PROSECUTOR: The State will join in the motion."

The defense then moved for a mistrial which was denied. Defendant then took the stand and testified that he entered the apartment basement for the sole purpose of looking for toilet facilities. The State, for the purpose of impeaching defendant's credibility as a witness, introduced into evidence a certified copy of defendant's eight-year-old conviction for burglary. Defense counsel had previously objected to the admission of the prior conviction, claiming that the jury should, at the most, only be informed that defendant was previously convicted of a felony.

Defendant was found guilty of burglary and the possession of burglary tools. After a hearing in aggravation and mitigation, he was sentenced to three to twelve years for burglary and two years to two years and one day for possession of burglary tools, the sentences to run concurrently.

OPINION

• 1 Officer Traub's reference during direct examination to defendant's silence was volunteered and unresponsive to the prosecutor's question. The prosecutor's subsequent reference to defendant's silence ("He made no statement?"), even after the court properly sustained an objection to Officer Traub's statement, was certainly improper. The exercise by the accused of his constitutional right against self-incrimination shall not be subject to comment at trial. (Miranda v. Arizona (1966), 384 U.S. 436.) We agree with defendant that the prosecutor's question was error.

• 2, 3 In deciding whether the prosecutor's question amounted to reversible error, we must apply the standard established in Chapman v. California (1967), 386 U.S. 18. The Supreme Court there held that in order for an error involving the denial of a federal constitutional right to be held harmless in a state criminal case, the reviewing court must be satisfied beyond a reasonable doubt that the error did not contribute to the defendant's conviction.
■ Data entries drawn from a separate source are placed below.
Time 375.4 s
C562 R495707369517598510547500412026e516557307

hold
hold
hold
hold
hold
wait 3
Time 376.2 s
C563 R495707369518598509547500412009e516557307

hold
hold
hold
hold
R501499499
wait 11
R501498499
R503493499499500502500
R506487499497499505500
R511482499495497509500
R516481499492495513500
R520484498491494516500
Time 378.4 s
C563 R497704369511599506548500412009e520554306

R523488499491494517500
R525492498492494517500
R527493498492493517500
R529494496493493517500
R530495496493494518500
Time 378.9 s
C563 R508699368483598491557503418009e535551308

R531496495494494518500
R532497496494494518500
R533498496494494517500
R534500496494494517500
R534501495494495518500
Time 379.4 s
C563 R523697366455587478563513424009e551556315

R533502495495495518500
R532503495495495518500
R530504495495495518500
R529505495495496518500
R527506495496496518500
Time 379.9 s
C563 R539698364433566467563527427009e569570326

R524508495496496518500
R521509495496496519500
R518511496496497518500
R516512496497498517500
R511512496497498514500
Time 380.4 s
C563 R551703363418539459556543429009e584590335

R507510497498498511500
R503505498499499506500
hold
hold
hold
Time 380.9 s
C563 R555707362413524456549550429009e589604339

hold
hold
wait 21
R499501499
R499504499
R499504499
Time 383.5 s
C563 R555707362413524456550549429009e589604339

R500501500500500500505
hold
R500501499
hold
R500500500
In United States v. Wick (7th Cir. 1969), 416 F.2d 61, the court considered, as we must, the prejudicial effect of the introduction at trial of defendant's reliance at the interrogation on his fifth amendment privilege. Applying Chapman, the court at 416 F.2d 61, 62, found no prejudicial error:

"Here, the two statements, one by the witness and one by the government attorney, amidst the overwhelming evidence against the defendant including two positive identifications, could not have contributed to the jury's verdict, and we do not think that he was prejudiced."
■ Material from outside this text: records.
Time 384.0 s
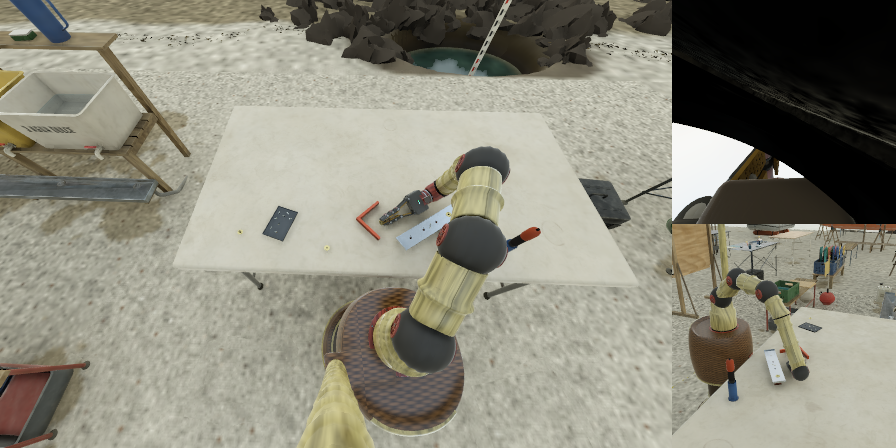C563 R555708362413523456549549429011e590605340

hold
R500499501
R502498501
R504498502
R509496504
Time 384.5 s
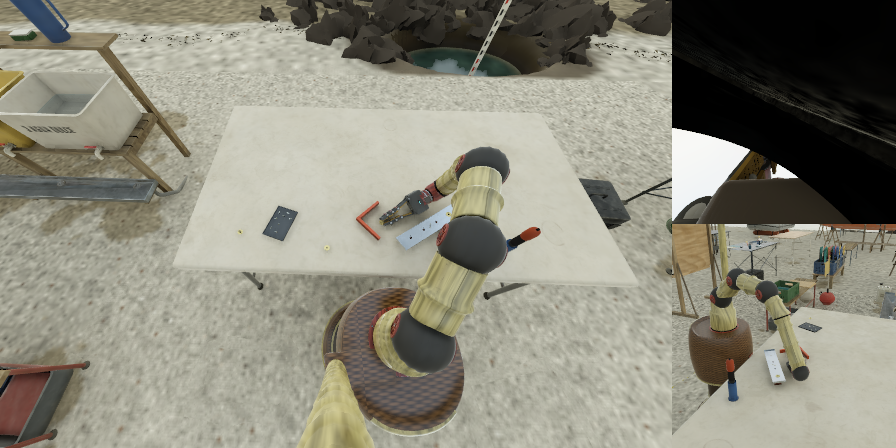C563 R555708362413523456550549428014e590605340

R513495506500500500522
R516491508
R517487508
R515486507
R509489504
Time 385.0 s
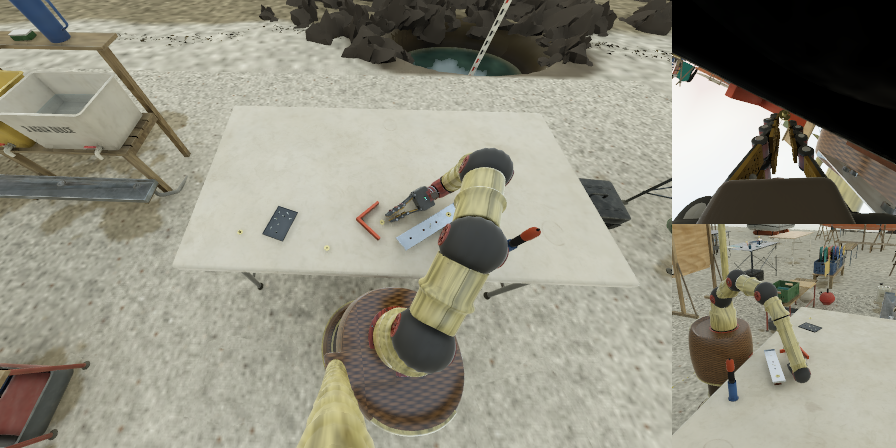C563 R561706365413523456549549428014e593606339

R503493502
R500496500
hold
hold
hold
In the case at bar, the evidence against defendant is overwhelming, and his defense that he entered the building to seek toilet facilities is farfetched. Thus, we are bound by the Wick decision and hold that under Chapman v. California, beyond a reasonable doubt, the error did not contribute to the defendant's conviction.
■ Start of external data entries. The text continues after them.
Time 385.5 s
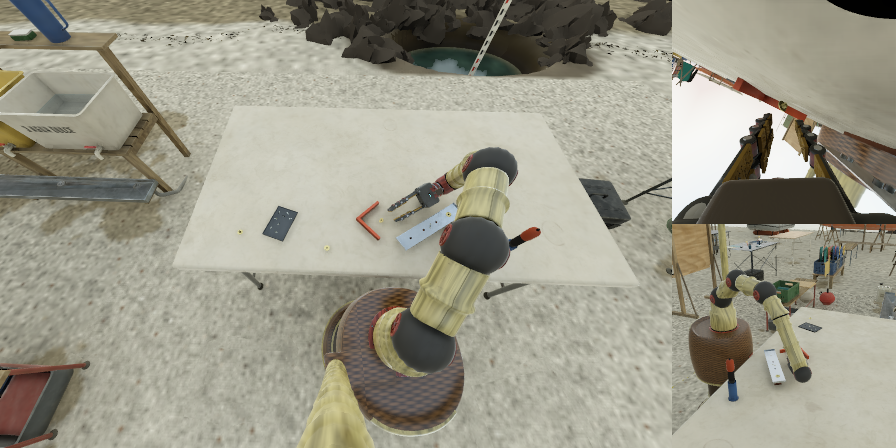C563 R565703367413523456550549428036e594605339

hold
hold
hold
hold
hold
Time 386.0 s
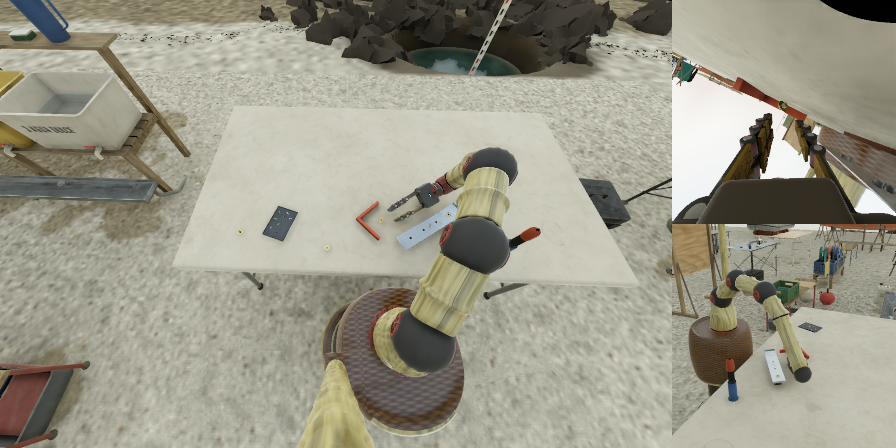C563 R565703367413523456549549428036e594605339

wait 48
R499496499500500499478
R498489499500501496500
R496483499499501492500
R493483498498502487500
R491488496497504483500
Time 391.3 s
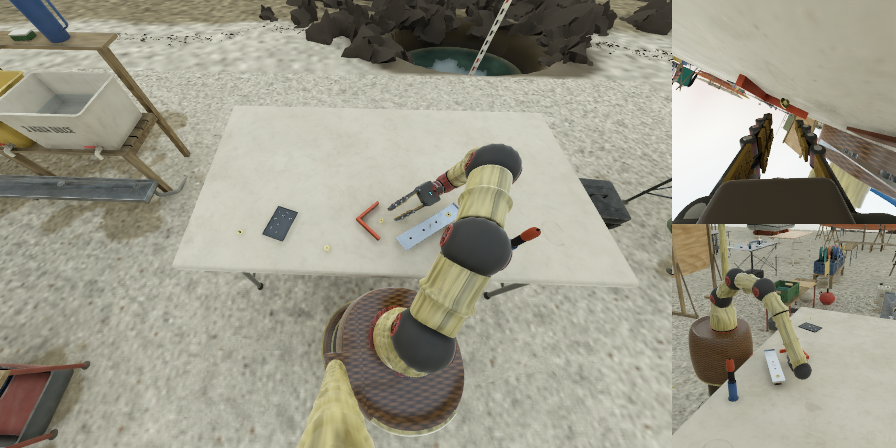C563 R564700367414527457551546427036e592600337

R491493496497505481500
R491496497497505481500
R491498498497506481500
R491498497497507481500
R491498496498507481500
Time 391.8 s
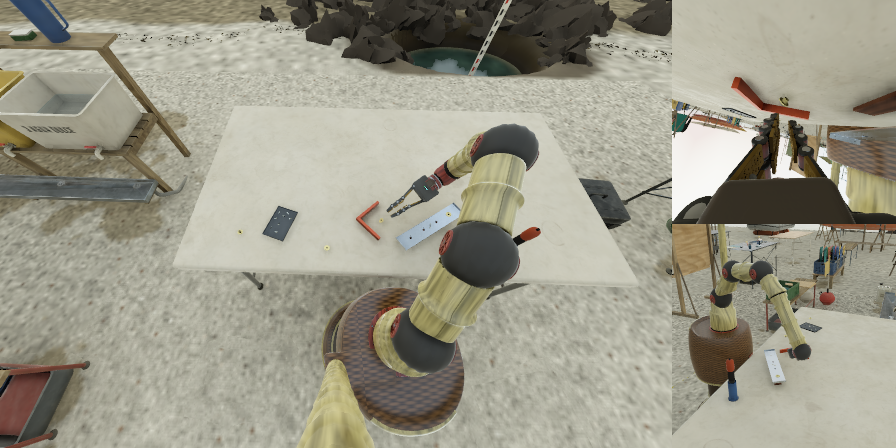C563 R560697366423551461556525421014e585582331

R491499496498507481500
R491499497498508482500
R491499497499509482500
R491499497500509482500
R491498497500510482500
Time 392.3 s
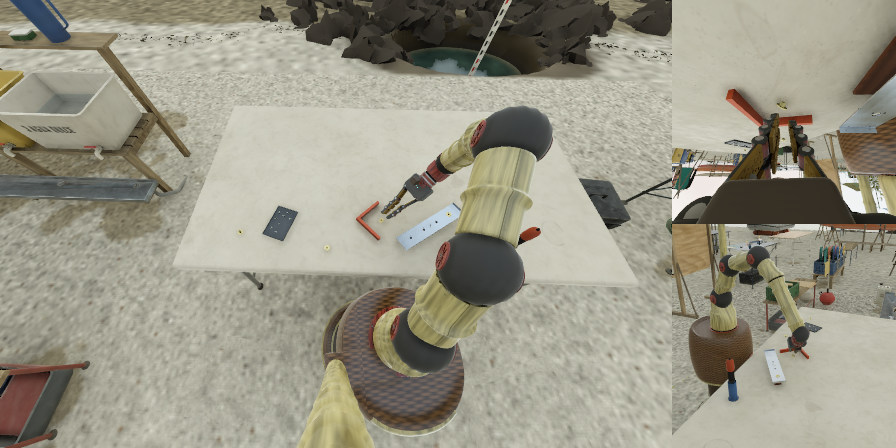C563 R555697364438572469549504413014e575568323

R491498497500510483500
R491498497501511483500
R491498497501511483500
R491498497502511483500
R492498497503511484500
• 4 Defendant next argues that the admission of his eight-year-old conviction for burglary violates the standards established in People v. Montgomery (1971), 47 Ill.2d 510, 268 N.E.2d 695. In holding that the trial judge has discretion to deny the admission of a prior conviction, the Illinois Supreme Court in Montgomery adopted the guidelines established by the Committee on Rules of Practice and Procedure of the Judicial Conference of the United States. Defendant contends that the Montgomery rule was violated by the trial judge. We need not reach this question since we hold that Montgomery is not retrospective. The Illinois supreme Court stated in People v. Montgomery (1971), 47 Ill.2d 510, 519, 268 N.E.2d 695, 700, that: "In our opinion, the provisions of this Rule should be followed in future cases." We believe that the court's choice of the words "future cases" indicates a clear intention to limit its decision to prospective use only. This court has already so limited Montgomery. (People v. Hyde (1971), 1 Ill. App.3d 831, 275 N.E.2d 239.) This trial, held on January 21, 1970, occurred before Montgomery was decided, January, 1971. Since the prior burglary is clearly admissible under pre-Montgomery standards, we find that the trial court's ruling, allowing the introduction of the evidence, is proper. In so holding, we do not wish to be understood as indicating, one way or the other, any opinion as to the admissibility of such evidence if offered in a current trial under the circumstances of this case.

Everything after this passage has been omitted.